URL: ftp://etl_user:FAKE_FTP_PASS@ftp.example.com:21/rdp/incoming/data.parquet · FTPS: ftps://… (port 990 default)

Mode Notes
Plain FTP ftp://
Explicit TLS (FTPS) ftps:// — requires cloud_connectors (rustls)
Anonymous Omit user; set FTP_USER if needed (discouraged)

Rust

const URI: &str = "ftp://etl_user:FAKE_FTP_PASS@ftp.example.com:21/rdp/incoming/data.parquet";
let ds = ingest_from_file_transfer_uri(URI, &schema, &IngestionOptions::default())?;

Python

ds = rdp.ingest_from_file_transfer_uri(
    "ftp://etl_user:FAKE_FTP_PASS@ftp.example.com:21/rdp/incoming/data.parquet",
    schema,
    {"format": "parquet"},
)

Java

"file_transfer_uris": ["ftp://etl_user:FAKE_FTP_PASS@ftp.example.com:21/rdp/incoming/data.parquet"]

Kafka (streaming ELT)

Not a batch file connector — poll windows from a topic, land rows, transform separately.

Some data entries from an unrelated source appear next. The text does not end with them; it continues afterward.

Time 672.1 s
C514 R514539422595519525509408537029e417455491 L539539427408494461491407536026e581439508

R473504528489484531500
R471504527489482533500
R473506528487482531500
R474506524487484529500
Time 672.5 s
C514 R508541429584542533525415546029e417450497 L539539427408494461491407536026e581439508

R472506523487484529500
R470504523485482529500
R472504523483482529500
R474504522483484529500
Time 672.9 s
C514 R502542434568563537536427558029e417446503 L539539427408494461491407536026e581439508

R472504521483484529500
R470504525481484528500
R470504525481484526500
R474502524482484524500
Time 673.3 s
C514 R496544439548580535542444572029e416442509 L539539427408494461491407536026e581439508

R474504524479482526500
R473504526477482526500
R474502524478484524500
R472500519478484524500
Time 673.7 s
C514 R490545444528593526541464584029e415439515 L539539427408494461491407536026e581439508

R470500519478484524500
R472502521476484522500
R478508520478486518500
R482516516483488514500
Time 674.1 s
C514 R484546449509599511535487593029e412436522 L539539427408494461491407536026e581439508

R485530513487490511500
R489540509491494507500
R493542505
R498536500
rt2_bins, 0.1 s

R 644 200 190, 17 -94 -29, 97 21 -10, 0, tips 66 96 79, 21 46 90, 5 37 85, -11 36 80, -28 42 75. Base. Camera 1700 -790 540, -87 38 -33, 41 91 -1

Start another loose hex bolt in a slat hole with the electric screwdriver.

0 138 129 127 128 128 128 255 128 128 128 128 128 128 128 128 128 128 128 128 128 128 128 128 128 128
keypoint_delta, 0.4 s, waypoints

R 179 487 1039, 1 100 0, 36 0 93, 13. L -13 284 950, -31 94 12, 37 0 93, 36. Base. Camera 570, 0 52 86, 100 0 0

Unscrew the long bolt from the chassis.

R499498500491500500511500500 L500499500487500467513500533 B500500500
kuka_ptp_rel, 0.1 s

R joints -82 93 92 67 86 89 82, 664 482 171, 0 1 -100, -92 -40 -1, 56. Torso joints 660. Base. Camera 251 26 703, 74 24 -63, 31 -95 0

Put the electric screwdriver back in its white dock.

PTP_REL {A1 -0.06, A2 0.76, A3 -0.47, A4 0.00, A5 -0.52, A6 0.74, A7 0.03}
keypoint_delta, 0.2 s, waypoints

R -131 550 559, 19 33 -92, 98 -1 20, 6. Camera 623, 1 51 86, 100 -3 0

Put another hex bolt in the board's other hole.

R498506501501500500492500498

Full guide: KAFKA_ELT.md.

Language Entry point Integration reference
Rust export_dataset_to_kafka, poll_kafka_window_loaded integration_testing/Kafka/rust/src/rdp_kafka.rs
Python rdp.export_dataset_to_kafka, rdp.poll_kafka_window_loaded (feature kafka) integration_testing/scripts/kafka_stream.py
Java rdp_kafka_export_dataset_json, rdp_kafka_poll_window_loaded_json (build full,kafka) KafkaStreamIntegrationTest, KafkaEltStreamExample.java

Run: python3 integration_testing/Kafka/run_kafka_tests.py --no-rancher (Redpanda on 127.0.0.1:19092).


Runnable Java tour

docs/java/EXAMPLES.md · PlatformConnectorsPipelineExample.java · fixture bundle tests/fixtures/cloud_connectors/.